If possible I would prefer a commit that only adds prctl, and the next
one would actually use it. I find it clearer and more convenient if we
need to bisect or revert.
> On Fri, Mar 02 2018, Ludovic Courtès wrote:
>> The ‘prctl’ procedure itself should simply throw to 'system-error on
>> GNU/Hurd. But then, in (shepherd), we could add the polling thing
>> when (not (string-contains %host-type "linux")).
>>
>> WDYT?
>
> I don't like the idea of doing this based on the host type. In my
> patch I've done it based on whether the prctl call succeeded.
Right, I actually agree with feature-based checks. :-)
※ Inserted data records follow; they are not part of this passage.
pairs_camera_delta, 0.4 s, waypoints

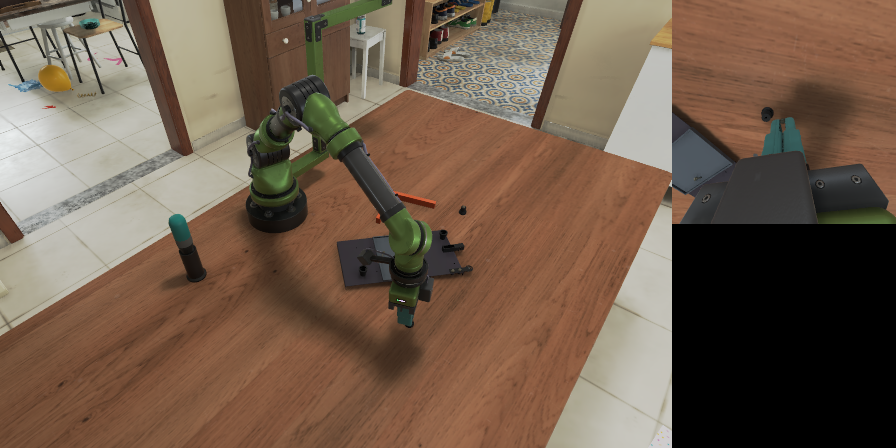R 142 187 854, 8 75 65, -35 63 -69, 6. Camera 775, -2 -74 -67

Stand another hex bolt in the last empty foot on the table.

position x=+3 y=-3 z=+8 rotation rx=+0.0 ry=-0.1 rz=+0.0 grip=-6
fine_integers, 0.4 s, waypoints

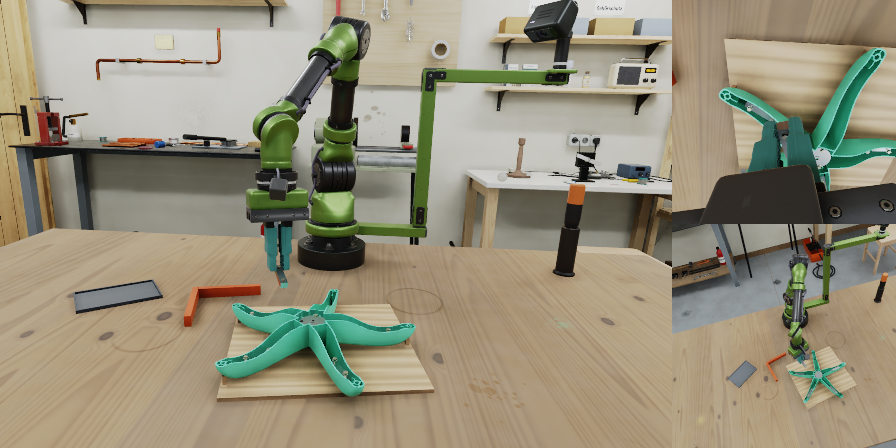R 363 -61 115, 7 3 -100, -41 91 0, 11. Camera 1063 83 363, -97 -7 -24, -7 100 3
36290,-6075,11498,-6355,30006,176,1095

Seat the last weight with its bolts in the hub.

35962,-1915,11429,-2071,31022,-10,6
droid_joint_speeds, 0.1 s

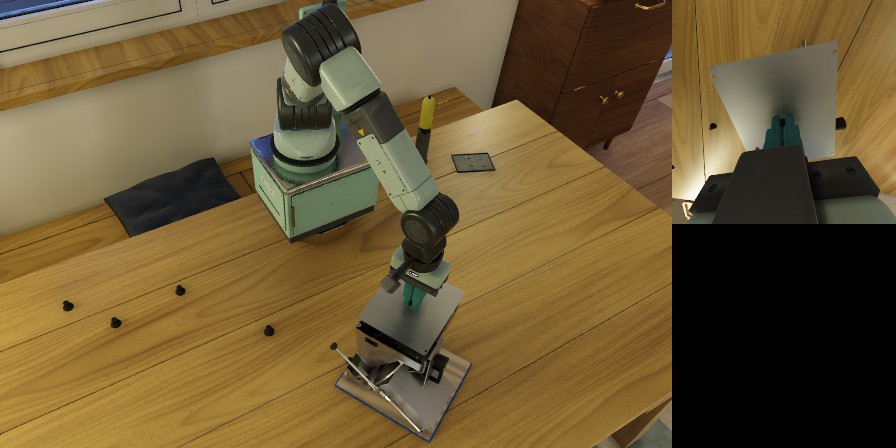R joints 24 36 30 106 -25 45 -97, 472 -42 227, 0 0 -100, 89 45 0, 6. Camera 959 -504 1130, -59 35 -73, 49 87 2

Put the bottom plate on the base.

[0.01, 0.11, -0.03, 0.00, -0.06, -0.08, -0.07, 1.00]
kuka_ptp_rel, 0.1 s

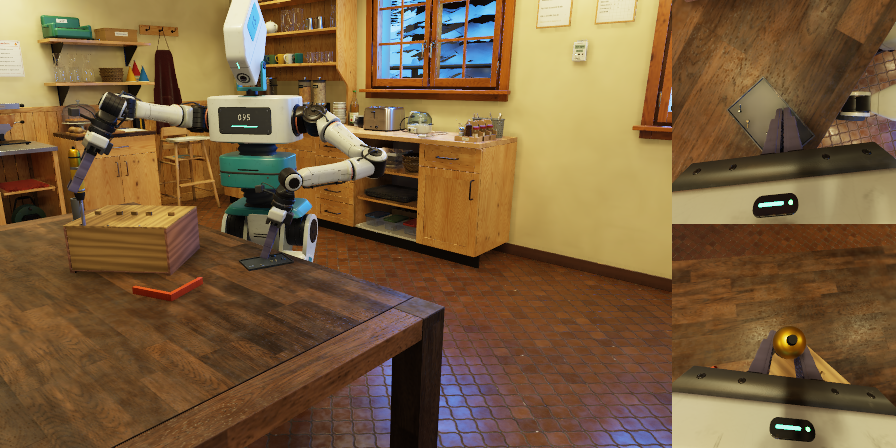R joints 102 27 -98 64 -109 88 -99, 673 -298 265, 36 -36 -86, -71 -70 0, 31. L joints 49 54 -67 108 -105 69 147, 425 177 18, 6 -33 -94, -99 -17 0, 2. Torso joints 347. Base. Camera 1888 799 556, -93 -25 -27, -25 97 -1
More on that inline below.
> The fallback code still fails in the guix build environment (as my
> previous patch did), but when it's using prctl it works properly. This
> means that a build on Linux pre-3.4, or on Hurd, will fail, which
> probably isn't acceptable given that shepherd is a hard dependency for
> starting a GuixSD system. As far as I can tell the test fails because
> the processes stick around as zombies,
If they’re zombies, that means nobody called waitpid(2). Presumably the
polling code would need to do that.
So I suppose ‘check-for-dead-services’ should do something like:
(when (integer? running)
(catch 'system-error
(lambda ()
(match (waitpid* running WNOHANG)
(#f #f) ;uh, not a PID?
((0 . _) #f) ;ditto?
((pid . _)
(local-output "PID ~a (~a) is dead" running (canonical-name service))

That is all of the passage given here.